小太监将他推到:“戚少爷,我可是个男的!”
“什么男的?你也算男的?哼哼,就算是男的又如何?那傅承瑄还被男的压呢!”说完又想去搂他。
小太监身法甚是灵活,一下子便躲开了,“戚少爷!您好好在这歇着,奴婢去帮您找个能帮您解热的人去!”
戚云舟嘿嘿笑着,不知道想到了哪里,“快去!快去!”
这边,一个侍女凑到苏灵儿耳边说了些什么,而此时,骆修崇也回到了大殿。苏灵儿心中一喜,低声对身旁的皇后娘娘道:“皇后娘娘,臣女身边的侍女不见了,臣女去找找她。”

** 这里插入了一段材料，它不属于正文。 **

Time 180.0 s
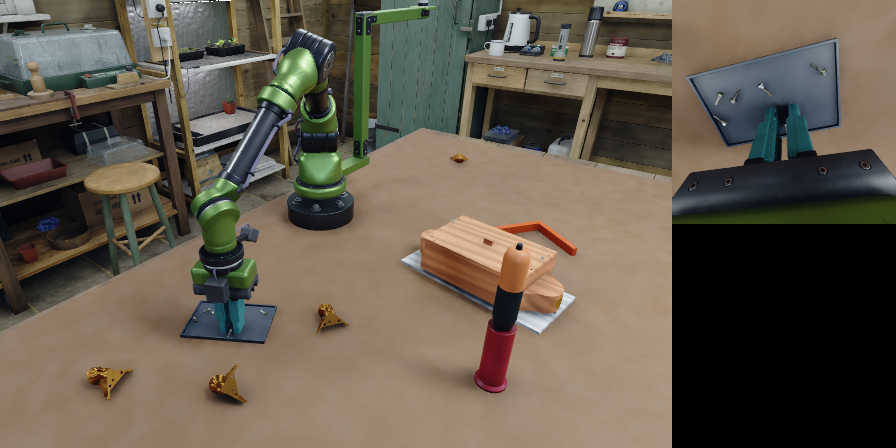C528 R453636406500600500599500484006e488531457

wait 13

皇后转过头瞧她,“侍女不见了,让旁人帮着找找便是,何必你亲自去。”
苏灵儿微微一笑,“皇后娘娘有所不知,臣女今日准备了一件礼物要送予九王爷,那侍女帮我保管着,派别人去寻,我不放心。”
皇后以为她送这礼还藏着些女儿家的小心思,便允道:“好,那你去吧。”
苏灵儿行礼退下,转身瞬间觉得头有些晕,连忙扶住身边的侍女站稳了,心道自己还是有些喝多了。

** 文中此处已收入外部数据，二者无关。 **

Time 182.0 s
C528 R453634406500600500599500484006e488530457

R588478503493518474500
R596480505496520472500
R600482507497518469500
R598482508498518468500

不一会儿,苏灵儿来到了耳房外,低声问身边的侍女:“可看清了傅承瑄进了这里?”
侍女道:“小姐放心,小顺子亲手将他扶进去的。”
苏灵儿激动得脸已是嫣红一片,“好了,你下去吧,过一炷香的时间将人都引过来。”
“是小姐。”
苏灵儿惴惴,深吸了一口气缓和了下狂跳的心,将身边另一个侍女叫来低声道:“今日成不成事,可全看你了,我已在酒中下了药,傅小公子现在就歇在里面,只要过了今晚,伺候好傅小公子,你便能嫁去傅府!嘴巴可管紧了,不可说认识我,懂吗?”
那侍女皱着眉头,不知是愿意还是不愿意。
苏灵儿急了,伸手掐了她,“听见没?”
那侍女一哆嗦,像是怕极了她,“奴婢听见了。”
苏灵儿伸出手,推开门,想把侍女推进耳房。可门刚刚打开,里面像是扑出来一片白气,两人闻见了,瞬间晕了过去。“小顺子”从旁边冒出来,将二人拖进了耳房,关上了房门。

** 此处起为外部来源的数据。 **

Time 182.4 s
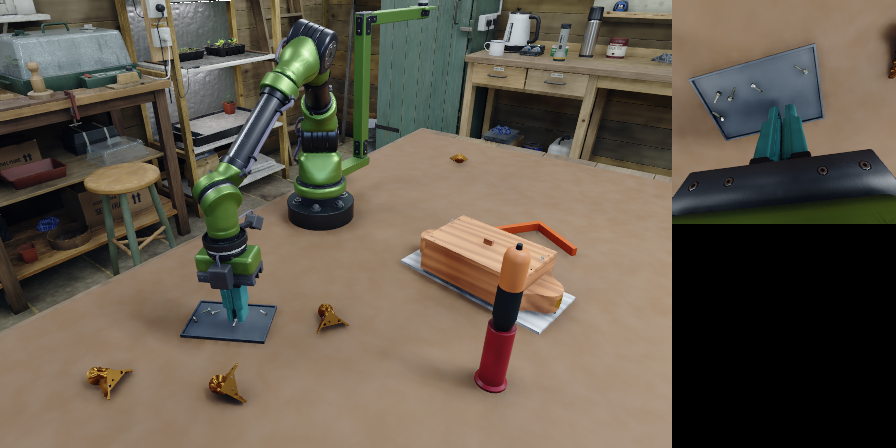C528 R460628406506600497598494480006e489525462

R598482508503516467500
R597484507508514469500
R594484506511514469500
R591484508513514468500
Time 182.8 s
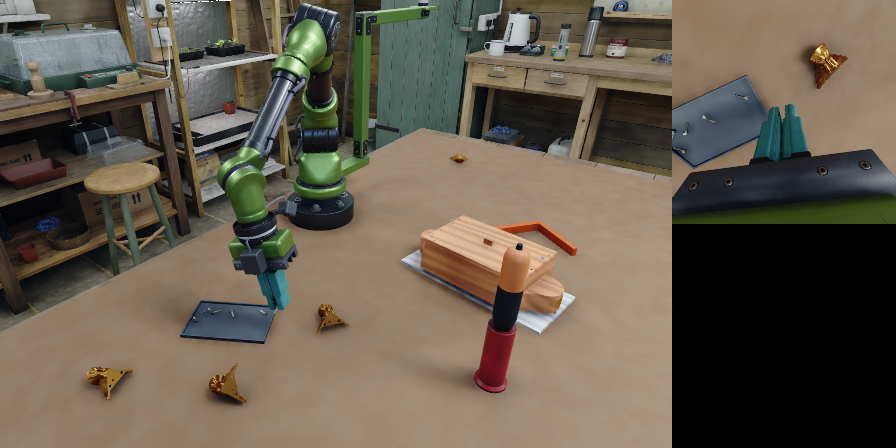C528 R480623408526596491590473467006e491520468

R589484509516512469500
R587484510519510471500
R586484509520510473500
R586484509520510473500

第二日,傅承瑄迷迷糊糊地醒来,发现自己正躺在自己屋中的床上,他揉了揉额角,眼睛涩涩的睁不太开。竹葵听见声音,知道是傅承瑄醒了,连忙端了水盆进屋。
“少爷可算醒了,快洗漱用膳吧。”
傅承瑄坐了起来,“什么时辰了?”
“回少爷,已是未时了。”
“都这个时候了?”
“少爷昨日喝多了,王爷便让我先送您回来,可惜啊,您错过了宫中的一场好戏!”